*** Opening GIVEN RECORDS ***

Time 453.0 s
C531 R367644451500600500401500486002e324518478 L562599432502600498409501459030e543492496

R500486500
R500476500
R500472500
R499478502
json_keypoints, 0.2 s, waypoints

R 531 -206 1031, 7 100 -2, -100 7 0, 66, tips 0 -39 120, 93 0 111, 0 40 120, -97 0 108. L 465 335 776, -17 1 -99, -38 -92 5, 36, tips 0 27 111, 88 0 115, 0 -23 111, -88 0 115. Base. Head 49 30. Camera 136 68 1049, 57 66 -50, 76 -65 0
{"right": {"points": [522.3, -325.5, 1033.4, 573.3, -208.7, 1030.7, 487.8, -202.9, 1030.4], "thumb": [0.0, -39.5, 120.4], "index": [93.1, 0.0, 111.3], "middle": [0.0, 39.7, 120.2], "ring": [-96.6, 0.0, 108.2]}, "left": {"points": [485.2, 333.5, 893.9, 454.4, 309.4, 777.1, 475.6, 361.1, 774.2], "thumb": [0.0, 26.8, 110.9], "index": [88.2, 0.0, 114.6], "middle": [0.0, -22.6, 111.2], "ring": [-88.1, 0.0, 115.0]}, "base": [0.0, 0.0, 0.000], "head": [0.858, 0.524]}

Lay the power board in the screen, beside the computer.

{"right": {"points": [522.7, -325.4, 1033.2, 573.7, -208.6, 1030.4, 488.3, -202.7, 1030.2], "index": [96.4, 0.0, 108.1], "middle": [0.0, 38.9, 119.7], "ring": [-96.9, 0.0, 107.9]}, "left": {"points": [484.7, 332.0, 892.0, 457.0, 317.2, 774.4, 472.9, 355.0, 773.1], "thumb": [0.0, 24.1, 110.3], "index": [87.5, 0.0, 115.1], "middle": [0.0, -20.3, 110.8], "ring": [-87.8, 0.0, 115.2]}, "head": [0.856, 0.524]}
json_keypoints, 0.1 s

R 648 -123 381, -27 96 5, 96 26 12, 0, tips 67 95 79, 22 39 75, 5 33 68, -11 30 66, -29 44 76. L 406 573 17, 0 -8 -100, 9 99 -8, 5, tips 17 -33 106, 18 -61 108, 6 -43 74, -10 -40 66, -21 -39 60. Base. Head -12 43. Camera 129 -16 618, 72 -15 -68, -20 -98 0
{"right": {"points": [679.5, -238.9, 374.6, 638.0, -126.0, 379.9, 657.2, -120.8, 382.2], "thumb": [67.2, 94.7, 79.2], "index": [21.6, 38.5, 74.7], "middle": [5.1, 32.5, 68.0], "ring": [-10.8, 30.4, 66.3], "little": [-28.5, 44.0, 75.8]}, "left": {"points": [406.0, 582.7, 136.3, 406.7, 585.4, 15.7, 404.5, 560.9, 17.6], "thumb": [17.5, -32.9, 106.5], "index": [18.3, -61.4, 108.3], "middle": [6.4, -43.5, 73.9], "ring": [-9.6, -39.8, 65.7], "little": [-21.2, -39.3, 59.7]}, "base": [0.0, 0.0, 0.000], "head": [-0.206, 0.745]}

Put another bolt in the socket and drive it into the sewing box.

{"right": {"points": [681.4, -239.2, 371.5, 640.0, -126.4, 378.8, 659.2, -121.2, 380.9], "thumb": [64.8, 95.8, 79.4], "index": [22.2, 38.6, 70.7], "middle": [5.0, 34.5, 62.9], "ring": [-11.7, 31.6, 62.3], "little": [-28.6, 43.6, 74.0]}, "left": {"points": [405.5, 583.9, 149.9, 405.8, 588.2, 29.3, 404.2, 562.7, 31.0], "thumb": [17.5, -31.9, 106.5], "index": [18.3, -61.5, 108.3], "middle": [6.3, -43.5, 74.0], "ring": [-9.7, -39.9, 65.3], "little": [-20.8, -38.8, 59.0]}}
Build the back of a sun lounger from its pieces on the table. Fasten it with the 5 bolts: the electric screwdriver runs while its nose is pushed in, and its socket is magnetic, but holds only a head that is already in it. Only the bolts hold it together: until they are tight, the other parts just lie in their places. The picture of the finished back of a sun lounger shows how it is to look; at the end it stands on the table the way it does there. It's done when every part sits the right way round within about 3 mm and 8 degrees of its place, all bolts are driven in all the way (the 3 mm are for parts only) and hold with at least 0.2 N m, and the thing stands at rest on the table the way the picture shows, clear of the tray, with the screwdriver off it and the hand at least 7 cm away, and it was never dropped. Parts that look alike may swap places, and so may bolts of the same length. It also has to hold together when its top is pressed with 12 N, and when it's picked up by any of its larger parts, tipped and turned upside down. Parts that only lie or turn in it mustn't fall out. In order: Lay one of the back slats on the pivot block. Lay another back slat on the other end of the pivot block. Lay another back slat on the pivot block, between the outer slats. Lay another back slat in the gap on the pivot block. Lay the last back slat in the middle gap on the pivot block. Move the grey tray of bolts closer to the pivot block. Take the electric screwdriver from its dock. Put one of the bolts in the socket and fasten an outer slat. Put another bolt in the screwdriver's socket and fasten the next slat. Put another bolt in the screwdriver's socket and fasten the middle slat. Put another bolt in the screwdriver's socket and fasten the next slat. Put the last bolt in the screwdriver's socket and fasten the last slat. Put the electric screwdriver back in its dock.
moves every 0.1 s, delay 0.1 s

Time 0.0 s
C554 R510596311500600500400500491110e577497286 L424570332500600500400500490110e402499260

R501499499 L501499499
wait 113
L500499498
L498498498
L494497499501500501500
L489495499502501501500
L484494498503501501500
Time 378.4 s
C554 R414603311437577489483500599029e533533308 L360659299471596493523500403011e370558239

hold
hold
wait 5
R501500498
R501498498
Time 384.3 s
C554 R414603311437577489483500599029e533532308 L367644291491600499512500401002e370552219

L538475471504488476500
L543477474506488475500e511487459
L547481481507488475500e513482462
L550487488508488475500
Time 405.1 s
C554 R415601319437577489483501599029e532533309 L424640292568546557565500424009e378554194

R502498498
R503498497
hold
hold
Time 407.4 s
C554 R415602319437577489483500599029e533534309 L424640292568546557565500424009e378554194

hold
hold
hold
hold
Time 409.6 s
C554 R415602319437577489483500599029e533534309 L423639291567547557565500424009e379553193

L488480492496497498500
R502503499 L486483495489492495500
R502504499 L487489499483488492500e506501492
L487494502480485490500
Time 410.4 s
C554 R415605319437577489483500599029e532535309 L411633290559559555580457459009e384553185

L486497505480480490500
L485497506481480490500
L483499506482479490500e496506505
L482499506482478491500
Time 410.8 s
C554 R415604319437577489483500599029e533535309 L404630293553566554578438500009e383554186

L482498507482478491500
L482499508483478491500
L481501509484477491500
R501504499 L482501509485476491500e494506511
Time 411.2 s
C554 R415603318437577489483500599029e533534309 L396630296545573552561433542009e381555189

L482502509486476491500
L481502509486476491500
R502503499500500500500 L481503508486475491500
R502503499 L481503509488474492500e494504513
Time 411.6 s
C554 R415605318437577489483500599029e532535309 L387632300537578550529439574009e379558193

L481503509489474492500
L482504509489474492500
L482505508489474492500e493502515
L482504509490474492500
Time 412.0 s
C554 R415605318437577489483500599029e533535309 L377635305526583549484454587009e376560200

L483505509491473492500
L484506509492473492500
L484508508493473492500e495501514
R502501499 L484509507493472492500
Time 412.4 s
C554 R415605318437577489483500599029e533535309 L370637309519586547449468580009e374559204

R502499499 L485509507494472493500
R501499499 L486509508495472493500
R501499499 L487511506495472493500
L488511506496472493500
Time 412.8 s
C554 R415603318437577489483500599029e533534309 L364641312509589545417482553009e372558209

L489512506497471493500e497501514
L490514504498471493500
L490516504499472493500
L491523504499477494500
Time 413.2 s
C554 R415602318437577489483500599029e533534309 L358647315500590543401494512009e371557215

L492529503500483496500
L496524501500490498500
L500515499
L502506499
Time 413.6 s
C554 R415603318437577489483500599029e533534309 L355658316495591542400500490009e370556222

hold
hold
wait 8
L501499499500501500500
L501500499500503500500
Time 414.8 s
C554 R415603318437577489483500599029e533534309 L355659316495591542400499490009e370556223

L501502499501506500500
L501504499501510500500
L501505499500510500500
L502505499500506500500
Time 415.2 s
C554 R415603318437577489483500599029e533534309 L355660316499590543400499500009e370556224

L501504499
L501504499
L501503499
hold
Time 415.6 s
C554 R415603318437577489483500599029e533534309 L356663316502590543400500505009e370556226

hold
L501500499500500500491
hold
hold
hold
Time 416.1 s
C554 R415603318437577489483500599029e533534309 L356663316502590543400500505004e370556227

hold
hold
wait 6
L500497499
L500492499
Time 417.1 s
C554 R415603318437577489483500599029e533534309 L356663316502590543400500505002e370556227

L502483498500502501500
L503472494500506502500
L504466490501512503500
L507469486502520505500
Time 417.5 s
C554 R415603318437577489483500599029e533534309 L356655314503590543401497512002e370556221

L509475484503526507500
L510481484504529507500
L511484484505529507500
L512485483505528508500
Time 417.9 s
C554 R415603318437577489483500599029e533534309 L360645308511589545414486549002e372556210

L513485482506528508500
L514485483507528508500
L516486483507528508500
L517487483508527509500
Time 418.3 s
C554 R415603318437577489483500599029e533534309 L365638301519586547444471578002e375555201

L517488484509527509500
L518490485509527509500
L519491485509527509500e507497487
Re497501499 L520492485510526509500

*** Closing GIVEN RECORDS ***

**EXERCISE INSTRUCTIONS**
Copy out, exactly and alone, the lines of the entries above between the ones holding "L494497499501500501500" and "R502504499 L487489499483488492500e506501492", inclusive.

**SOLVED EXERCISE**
L494497499501500501500
L489495499502501501500
L484494498503501501500
Time 378.4 s
C554 R414603311437577489483500599029e533533308 L360659299471596493523500403011e370558239

hold
hold
wait 5
R501500498
R501498498
Time 384.3 s
C554 R414603311437577489483500599029e533532308 L367644291491600499512500401002e370552219

L538475471504488476500
L543477474506488475500e511487459
L547481481507488475500e513482462
L550487488508488475500
Time 405.1 s
C554 R415601319437577489483501599029e532533309 L424640292568546557565500424009e378554194

R502498498
R503498497
hold
hold
Time 407.4 s
C554 R415602319437577489483500599029e533534309 L424640292568546557565500424009e378554194

hold
hold
hold
hold
Time 409.6 s
C554 R415602319437577489483500599029e533534309 L423639291567547557565500424009e379553193

L488480492496497498500
R502503499 L486483495489492495500
R502504499 L487489499483488492500e506501492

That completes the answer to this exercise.